Vladimir Nabokov

NABOKV-L post 0001867, Sat, 22 Mar 1997 19:38:16 -0800

Subject
Nabokov mentions & Gardner query
Date
Body
From: ESAMPVN@aol.com
A capsule review of the paperback edition of THE STORIES OF VLADIMIR NABOKOV,
by Nancy Pate of the Orlando Sentinel, appeared in the March 9 issue of the
Boulder Daily Camera (and, presumably, in other newspapers of the
Knight-Ridder chain). It is brief enough, I think, to be quoted in full:
"These 65 shimmering tales, written between 1920 and 1952, range from the
whimsical to the bittersweet to the almost cruelly clever. The themes are
those that sustain Nabokov's longer works-memory and coincidence, exile and
loss, the connections between life and art. In "La Veneziana," a man is so
attracted to a woman in a painting that he "enters" her world. In "A Nursery
Tale," a man's bargain with a she-devil finds him collecting Lolitalike
would-be lovers. And in "The Admiralty Spire," the narrator is so
self-absorbed that he believes a writer has stolen the story of his first,
great love. As always, Nabokov is the enchanter."

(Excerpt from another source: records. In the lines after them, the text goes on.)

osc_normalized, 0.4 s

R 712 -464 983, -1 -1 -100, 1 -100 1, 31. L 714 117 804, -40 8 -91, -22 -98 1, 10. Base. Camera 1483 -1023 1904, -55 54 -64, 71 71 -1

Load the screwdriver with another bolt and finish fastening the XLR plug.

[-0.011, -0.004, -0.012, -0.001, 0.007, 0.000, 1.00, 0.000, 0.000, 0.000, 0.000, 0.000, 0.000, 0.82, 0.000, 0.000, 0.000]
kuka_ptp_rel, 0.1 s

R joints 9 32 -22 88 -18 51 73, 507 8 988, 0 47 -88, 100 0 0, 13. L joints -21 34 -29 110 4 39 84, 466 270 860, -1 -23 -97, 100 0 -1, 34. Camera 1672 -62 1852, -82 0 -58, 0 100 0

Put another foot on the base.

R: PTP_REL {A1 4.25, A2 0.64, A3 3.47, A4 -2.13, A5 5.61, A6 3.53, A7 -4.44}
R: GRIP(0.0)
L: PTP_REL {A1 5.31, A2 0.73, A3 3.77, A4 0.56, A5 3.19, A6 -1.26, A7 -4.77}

From the Early Spring 1997 Daedalus Books catalog blurb for John Gardner's ON
WRITERS AND WRITING: "In piece after piece we see Gardner...examining the
work of writers he admires-Saul Bellow, Vladimir Nabokov, Philip Roth, John
Cheever, Larry Woiwode, and Joyce Carol Oates..."

By the way, does anyone know if VN ever expressed an opinion on Gardner? As
an admirer of both, I would be curious to know.